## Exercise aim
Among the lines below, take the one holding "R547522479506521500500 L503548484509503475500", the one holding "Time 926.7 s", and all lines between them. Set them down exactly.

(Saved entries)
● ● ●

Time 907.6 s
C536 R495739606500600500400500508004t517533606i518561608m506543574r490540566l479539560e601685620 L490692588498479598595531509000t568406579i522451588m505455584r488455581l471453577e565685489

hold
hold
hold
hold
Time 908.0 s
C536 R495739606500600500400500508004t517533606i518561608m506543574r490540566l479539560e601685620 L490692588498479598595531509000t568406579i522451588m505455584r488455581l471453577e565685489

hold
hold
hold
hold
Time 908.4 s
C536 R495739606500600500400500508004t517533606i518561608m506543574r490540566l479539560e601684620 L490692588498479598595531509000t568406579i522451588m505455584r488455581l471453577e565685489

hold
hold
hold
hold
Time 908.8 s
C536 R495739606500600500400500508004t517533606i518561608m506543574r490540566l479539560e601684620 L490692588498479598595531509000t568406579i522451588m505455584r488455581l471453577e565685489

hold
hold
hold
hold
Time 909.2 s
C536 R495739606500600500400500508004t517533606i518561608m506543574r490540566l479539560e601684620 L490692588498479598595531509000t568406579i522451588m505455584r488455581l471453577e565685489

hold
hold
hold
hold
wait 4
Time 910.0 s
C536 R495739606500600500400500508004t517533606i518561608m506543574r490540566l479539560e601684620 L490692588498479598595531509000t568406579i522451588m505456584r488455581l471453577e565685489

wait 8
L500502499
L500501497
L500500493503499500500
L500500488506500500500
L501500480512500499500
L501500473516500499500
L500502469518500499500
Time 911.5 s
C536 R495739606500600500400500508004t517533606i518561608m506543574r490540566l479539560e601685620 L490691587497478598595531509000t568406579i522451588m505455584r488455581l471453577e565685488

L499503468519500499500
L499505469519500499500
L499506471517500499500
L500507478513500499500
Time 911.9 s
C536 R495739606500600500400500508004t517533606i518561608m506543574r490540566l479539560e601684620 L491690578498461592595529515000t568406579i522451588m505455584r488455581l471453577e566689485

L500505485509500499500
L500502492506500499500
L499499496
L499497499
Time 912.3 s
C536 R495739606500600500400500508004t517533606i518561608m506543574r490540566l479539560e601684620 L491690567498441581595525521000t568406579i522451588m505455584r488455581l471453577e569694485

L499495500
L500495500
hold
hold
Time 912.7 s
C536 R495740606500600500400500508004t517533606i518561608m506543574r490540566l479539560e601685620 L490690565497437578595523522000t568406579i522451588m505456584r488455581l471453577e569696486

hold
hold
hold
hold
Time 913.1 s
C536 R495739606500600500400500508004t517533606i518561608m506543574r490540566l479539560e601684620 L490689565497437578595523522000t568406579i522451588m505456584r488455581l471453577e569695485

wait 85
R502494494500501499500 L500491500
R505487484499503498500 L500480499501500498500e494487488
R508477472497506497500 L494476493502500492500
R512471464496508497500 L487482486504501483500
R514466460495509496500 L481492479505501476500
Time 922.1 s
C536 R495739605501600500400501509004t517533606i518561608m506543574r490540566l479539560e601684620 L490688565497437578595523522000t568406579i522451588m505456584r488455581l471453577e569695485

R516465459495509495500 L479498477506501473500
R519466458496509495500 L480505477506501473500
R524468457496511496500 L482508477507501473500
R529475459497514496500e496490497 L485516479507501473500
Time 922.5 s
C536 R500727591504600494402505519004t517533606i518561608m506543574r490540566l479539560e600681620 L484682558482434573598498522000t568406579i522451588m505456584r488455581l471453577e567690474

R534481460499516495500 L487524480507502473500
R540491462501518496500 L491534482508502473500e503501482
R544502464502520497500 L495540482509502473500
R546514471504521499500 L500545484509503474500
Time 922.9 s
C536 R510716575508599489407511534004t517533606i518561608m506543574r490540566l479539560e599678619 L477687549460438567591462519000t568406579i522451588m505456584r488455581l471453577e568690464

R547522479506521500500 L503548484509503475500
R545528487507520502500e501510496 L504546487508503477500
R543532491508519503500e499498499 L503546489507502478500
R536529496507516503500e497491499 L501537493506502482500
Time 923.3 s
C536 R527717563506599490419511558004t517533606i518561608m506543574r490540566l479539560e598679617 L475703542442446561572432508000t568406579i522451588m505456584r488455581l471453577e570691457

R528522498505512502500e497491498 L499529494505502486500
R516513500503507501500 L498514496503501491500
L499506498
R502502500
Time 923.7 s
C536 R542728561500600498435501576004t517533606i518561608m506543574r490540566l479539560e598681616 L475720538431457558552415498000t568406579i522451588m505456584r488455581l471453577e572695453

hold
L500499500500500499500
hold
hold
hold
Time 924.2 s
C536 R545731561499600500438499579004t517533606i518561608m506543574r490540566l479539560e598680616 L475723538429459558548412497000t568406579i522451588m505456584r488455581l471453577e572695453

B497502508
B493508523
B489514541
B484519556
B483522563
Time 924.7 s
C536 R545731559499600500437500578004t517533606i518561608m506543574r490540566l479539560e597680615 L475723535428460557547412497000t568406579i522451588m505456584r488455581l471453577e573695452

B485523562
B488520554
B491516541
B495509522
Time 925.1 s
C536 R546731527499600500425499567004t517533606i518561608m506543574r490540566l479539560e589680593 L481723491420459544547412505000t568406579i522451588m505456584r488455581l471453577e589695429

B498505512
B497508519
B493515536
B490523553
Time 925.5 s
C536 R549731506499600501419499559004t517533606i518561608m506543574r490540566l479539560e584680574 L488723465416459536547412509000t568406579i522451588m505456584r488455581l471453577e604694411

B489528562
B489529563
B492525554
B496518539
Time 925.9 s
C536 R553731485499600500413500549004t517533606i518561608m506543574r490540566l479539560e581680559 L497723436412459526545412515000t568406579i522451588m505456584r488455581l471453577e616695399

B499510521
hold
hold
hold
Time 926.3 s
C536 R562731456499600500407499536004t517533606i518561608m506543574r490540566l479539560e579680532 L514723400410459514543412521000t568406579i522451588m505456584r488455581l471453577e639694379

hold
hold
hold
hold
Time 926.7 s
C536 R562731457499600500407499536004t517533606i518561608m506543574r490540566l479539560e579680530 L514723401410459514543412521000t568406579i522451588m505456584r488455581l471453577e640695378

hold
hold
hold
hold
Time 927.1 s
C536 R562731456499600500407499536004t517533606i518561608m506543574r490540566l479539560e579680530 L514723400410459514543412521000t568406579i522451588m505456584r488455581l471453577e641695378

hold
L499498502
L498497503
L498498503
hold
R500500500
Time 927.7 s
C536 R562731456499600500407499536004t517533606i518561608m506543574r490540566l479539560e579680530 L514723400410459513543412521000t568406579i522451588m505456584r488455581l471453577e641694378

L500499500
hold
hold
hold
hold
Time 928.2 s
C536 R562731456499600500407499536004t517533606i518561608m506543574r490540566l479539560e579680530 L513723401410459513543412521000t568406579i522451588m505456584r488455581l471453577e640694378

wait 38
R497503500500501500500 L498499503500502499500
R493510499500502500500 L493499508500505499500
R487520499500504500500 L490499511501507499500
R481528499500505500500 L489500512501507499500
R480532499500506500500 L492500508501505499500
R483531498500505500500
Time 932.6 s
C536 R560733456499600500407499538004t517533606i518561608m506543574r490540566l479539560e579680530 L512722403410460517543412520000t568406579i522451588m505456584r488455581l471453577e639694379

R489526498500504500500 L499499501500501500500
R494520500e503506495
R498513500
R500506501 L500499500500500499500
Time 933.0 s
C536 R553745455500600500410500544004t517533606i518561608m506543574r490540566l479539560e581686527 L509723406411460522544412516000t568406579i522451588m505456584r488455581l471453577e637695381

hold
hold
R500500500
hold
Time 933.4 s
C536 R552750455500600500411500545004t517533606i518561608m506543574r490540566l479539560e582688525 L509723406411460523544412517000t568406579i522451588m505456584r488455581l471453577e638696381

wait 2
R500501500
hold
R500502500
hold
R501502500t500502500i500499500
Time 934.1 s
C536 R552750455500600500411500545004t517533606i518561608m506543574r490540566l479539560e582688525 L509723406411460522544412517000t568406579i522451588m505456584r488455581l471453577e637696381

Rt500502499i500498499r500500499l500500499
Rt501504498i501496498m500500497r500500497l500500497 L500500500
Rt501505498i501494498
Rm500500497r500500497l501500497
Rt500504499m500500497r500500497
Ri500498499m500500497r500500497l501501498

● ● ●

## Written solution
R547522479506521500500 L503548484509503475500
R545528487507520502500e501510496 L504546487508503477500
R543532491508519503500e499498499 L503546489507502478500
R536529496507516503500e497491499 L501537493506502482500
Time 923.3 s
C536 R527717563506599490419511558004t517533606i518561608m506543574r490540566l479539560e598679617 L475703542442446561572432508000t568406579i522451588m505456584r488455581l471453577e570691457

R528522498505512502500e497491498 L499529494505502486500
R516513500503507501500 L498514496503501491500
L499506498
R502502500
Time 923.7 s
C536 R542728561500600498435501576004t517533606i518561608m506543574r490540566l479539560e598681616 L475720538431457558552415498000t568406579i522451588m505456584r488455581l471453577e572695453

hold
L500499500500500499500
hold
hold
hold
Time 924.2 s
C536 R545731561499600500438499579004t517533606i518561608m506543574r490540566l479539560e598680616 L475723538429459558548412497000t568406579i522451588m505456584r488455581l471453577e572695453

B497502508
B493508523
B489514541
B484519556
B483522563
Time 924.7 s
C536 R545731559499600500437500578004t517533606i518561608m506543574r490540566l479539560e597680615 L475723535428460557547412497000t568406579i522451588m505456584r488455581l471453577e573695452

B485523562
B488520554
B491516541
B495509522
Time 925.1 s
C536 R546731527499600500425499567004t517533606i518561608m506543574r490540566l479539560e589680593 L481723491420459544547412505000t568406579i522451588m505456584r488455581l471453577e589695429

B498505512
B497508519
B493515536
B490523553
Time 925.5 s
C536 R549731506499600501419499559004t517533606i518561608m506543574r490540566l479539560e584680574 L488723465416459536547412509000t568406579i522451588m505456584r488455581l471453577e604694411

B489528562
B489529563
B492525554
B496518539
Time 925.9 s
C536 R553731485499600500413500549004t517533606i518561608m506543574r490540566l479539560e581680559 L497723436412459526545412515000t568406579i522451588m505456584r488455581l471453577e616695399

B499510521
hold
hold
hold
Time 926.3 s
C536 R562731456499600500407499536004t517533606i518561608m506543574r490540566l479539560e579680532 L514723400410459514543412521000t568406579i522451588m505456584r488455581l471453577e639694379

hold
hold
hold
hold
Time 926.7 s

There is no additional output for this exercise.